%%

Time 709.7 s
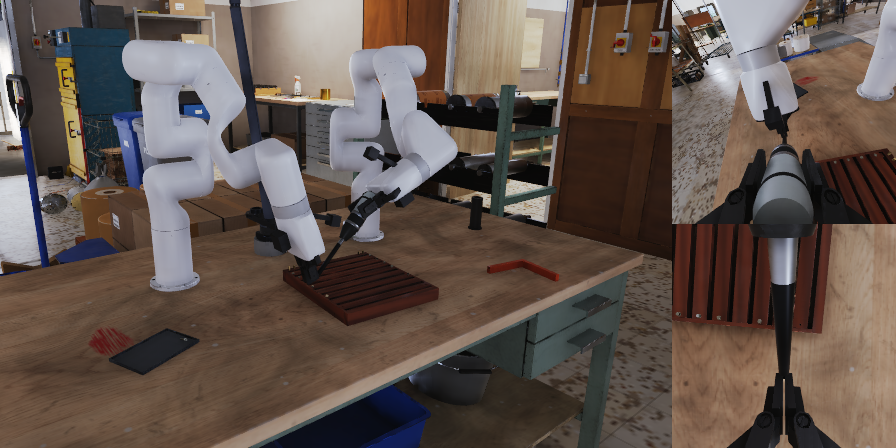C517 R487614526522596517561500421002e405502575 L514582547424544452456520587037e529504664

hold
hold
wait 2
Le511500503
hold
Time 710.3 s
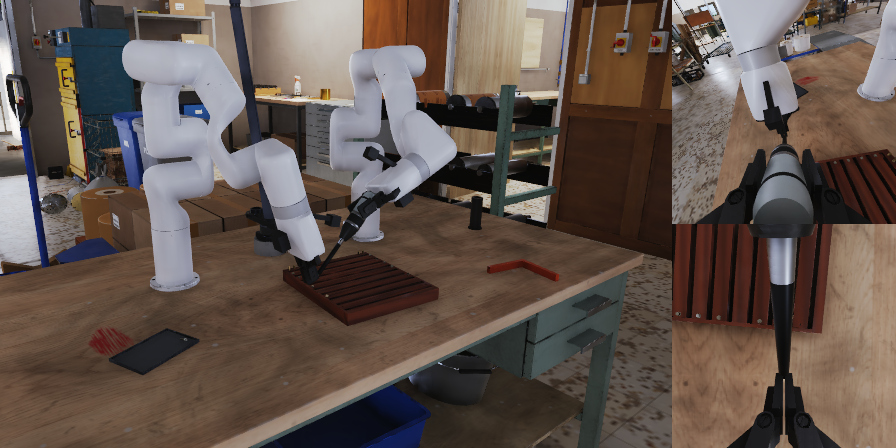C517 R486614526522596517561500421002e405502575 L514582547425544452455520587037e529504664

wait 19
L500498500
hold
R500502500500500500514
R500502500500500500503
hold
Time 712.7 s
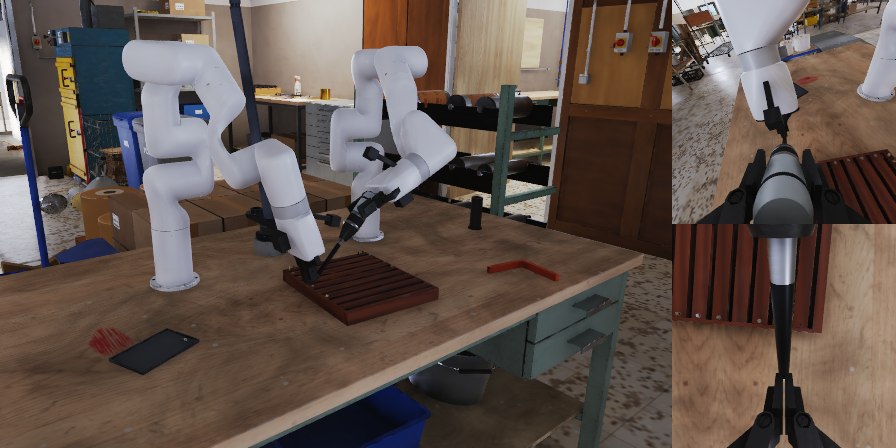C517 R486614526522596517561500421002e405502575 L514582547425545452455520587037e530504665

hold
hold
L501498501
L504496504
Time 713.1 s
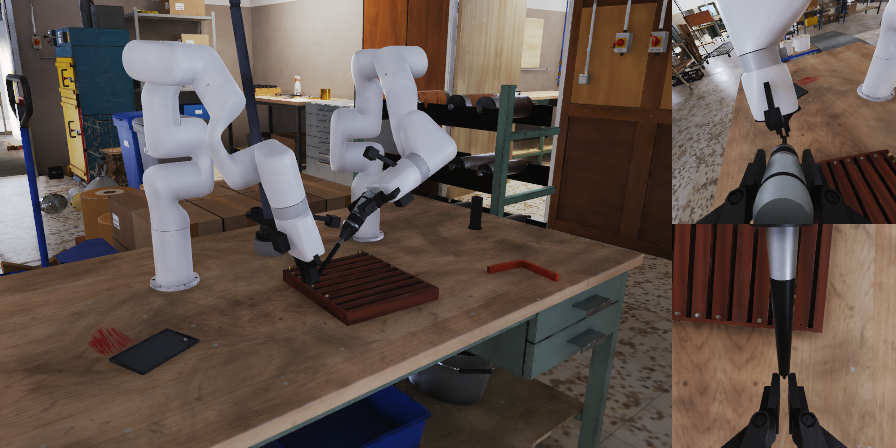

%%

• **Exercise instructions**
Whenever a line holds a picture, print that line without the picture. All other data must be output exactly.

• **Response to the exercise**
Time 709.7 s
C517 R487614526522596517561500421002e405502575 L514582547424544452456520587037e529504664

hold
hold
wait 2
Le511500503
hold
Time 710.3 s
C517 R486614526522596517561500421002e405502575 L514582547425544452455520587037e529504664

wait 19
L500498500
hold
R500502500500500500514
R500502500500500500503
hold
Time 712.7 s
C517 R486614526522596517561500421002e405502575 L514582547425545452455520587037e530504665

hold
hold
L501498501
L504496504
Time 713.1 s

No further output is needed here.